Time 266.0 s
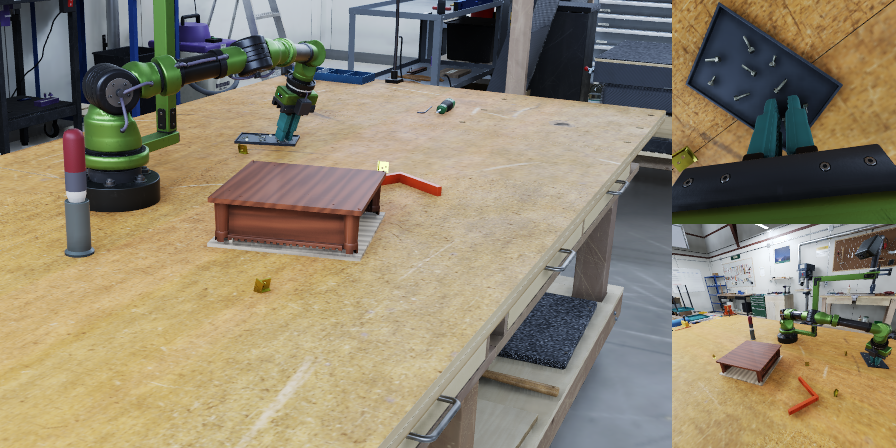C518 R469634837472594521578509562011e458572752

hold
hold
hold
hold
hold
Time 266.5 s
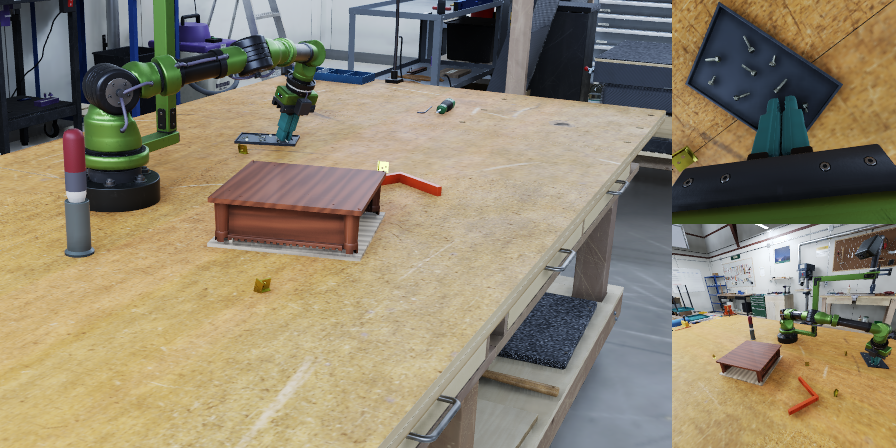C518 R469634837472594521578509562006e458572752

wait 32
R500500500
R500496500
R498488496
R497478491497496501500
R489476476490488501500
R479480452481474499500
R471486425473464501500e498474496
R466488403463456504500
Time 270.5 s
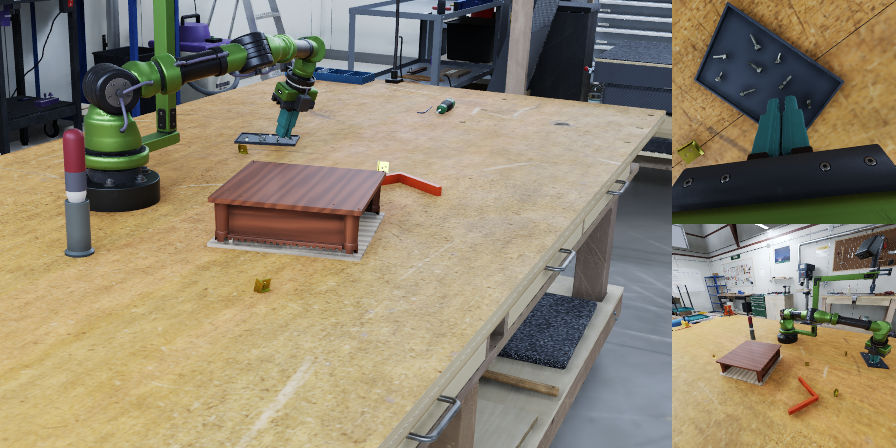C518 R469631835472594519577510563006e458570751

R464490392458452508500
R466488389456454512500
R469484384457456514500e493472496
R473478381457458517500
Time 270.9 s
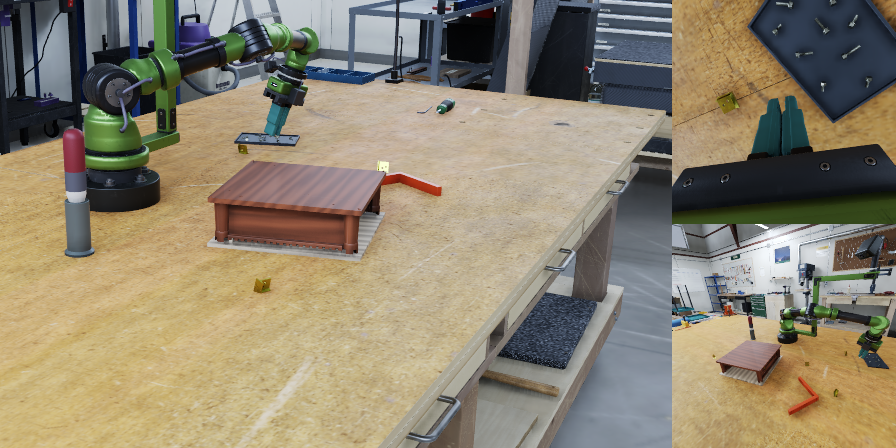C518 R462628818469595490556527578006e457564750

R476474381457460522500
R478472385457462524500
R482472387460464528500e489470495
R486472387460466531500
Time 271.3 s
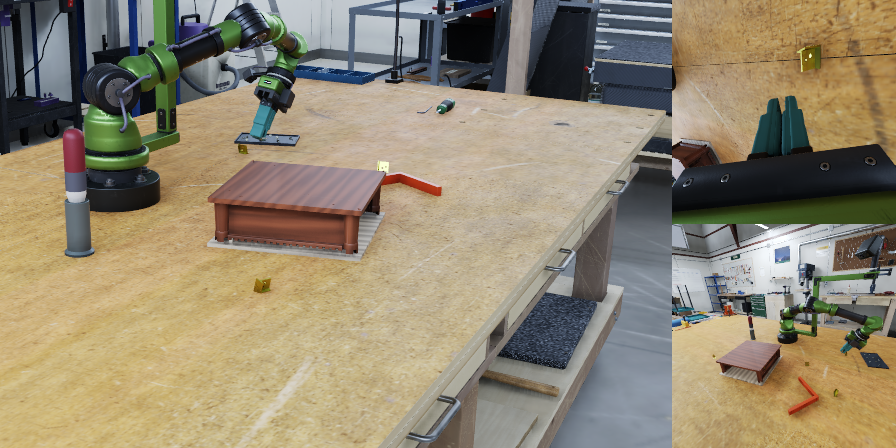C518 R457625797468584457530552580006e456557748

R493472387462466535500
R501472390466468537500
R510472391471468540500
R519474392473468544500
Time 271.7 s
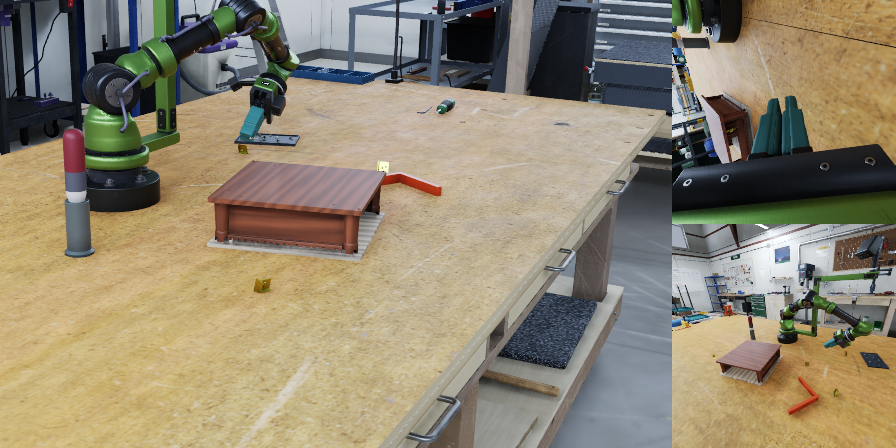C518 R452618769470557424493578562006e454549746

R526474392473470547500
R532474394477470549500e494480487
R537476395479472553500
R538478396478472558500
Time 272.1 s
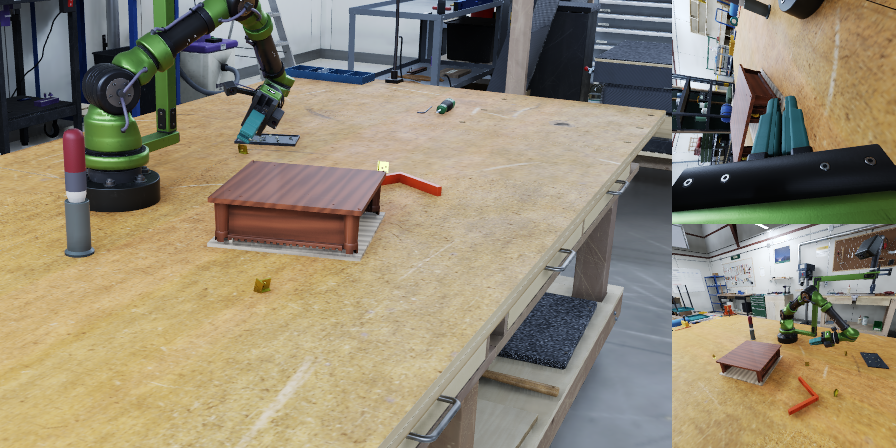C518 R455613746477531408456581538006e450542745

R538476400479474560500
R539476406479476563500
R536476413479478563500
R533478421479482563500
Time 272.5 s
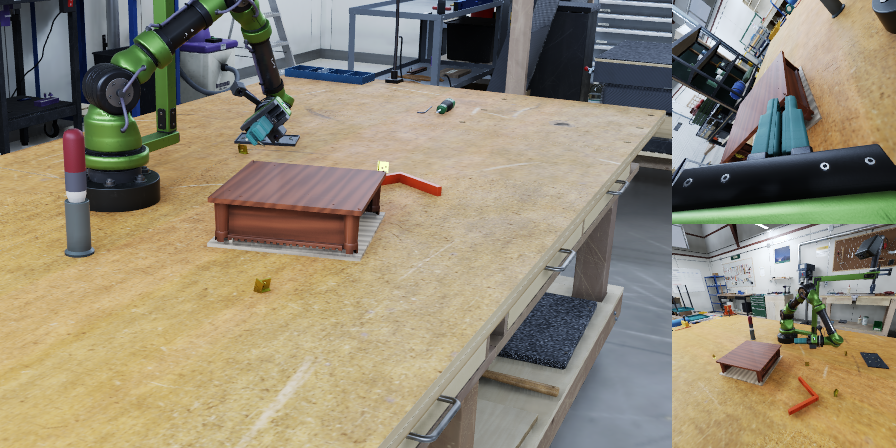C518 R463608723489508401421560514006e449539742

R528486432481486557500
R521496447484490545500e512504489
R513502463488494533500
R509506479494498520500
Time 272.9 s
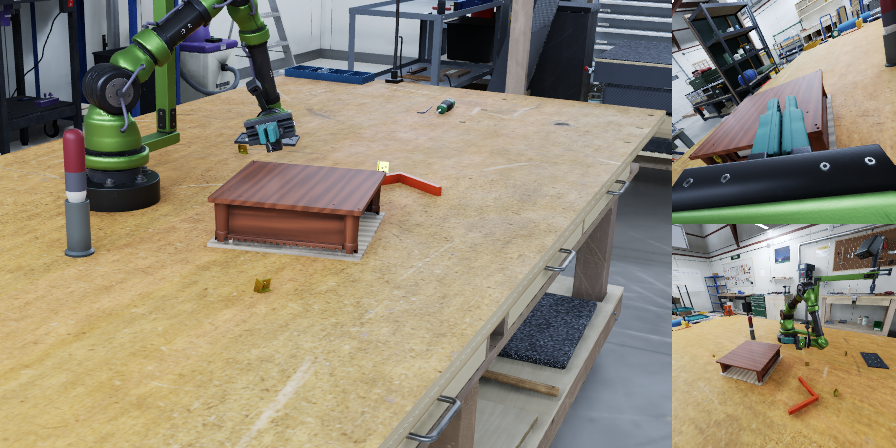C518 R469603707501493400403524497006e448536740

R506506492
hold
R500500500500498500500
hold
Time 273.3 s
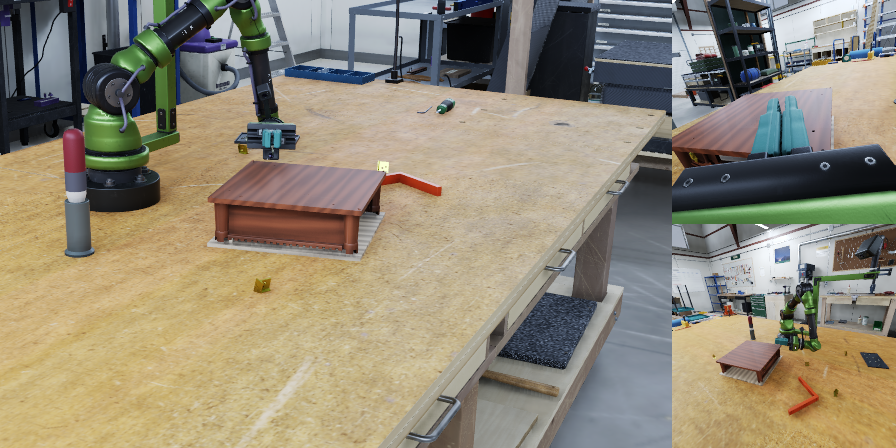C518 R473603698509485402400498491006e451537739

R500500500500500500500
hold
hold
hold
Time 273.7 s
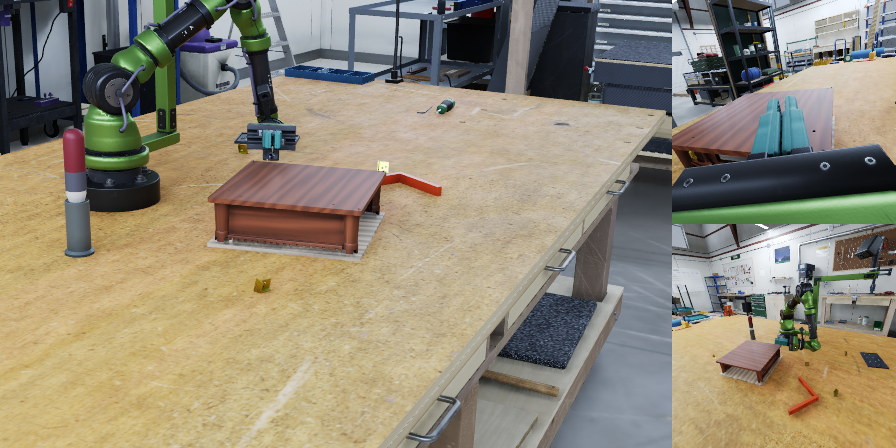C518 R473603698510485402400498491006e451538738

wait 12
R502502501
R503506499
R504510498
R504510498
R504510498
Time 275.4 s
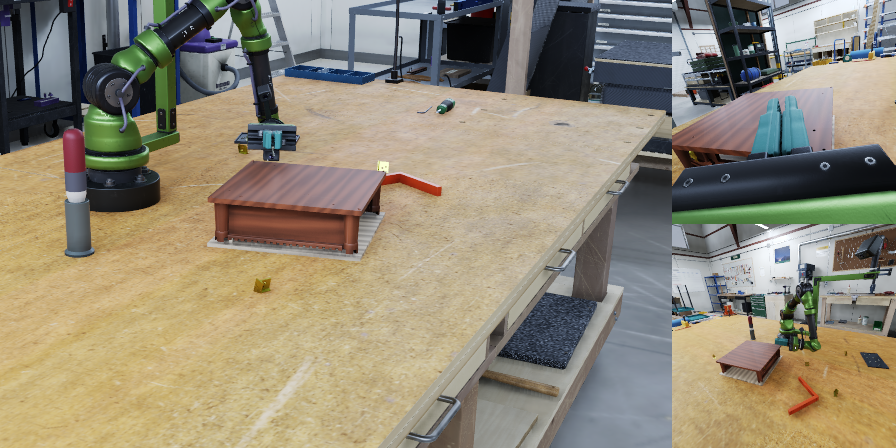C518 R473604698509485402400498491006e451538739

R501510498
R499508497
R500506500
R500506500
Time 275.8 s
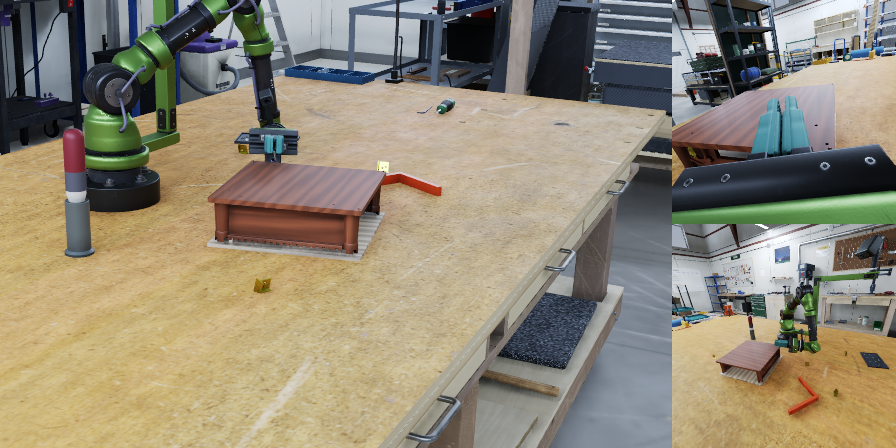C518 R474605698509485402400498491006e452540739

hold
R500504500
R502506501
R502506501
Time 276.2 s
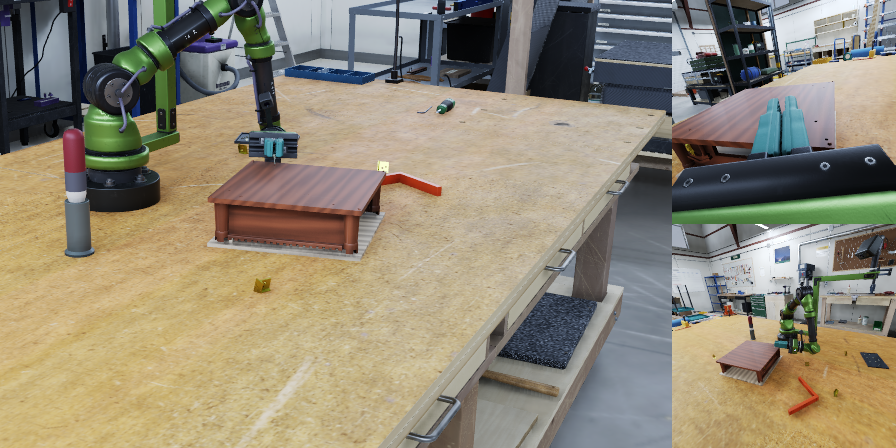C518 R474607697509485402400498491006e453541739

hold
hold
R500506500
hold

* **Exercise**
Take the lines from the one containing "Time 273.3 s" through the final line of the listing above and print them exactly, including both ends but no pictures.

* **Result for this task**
Time 273.3 s
C518 R473603698509485402400498491006e451537739

R500500500500500500500
hold
hold
hold
Time 273.7 s
C518 R473603698510485402400498491006e451538738

wait 12
R502502501
R503506499
R504510498
R504510498
R504510498
Time 275.4 s
C518 R473604698509485402400498491006e451538739

R501510498
R499508497
R500506500
R500506500
Time 275.8 s
C518 R474605698509485402400498491006e452540739

hold
R500504500
R502506501
R502506501
Time 276.2 s
C518 R474607697509485402400498491006e453541739

hold
hold
R500506500
hold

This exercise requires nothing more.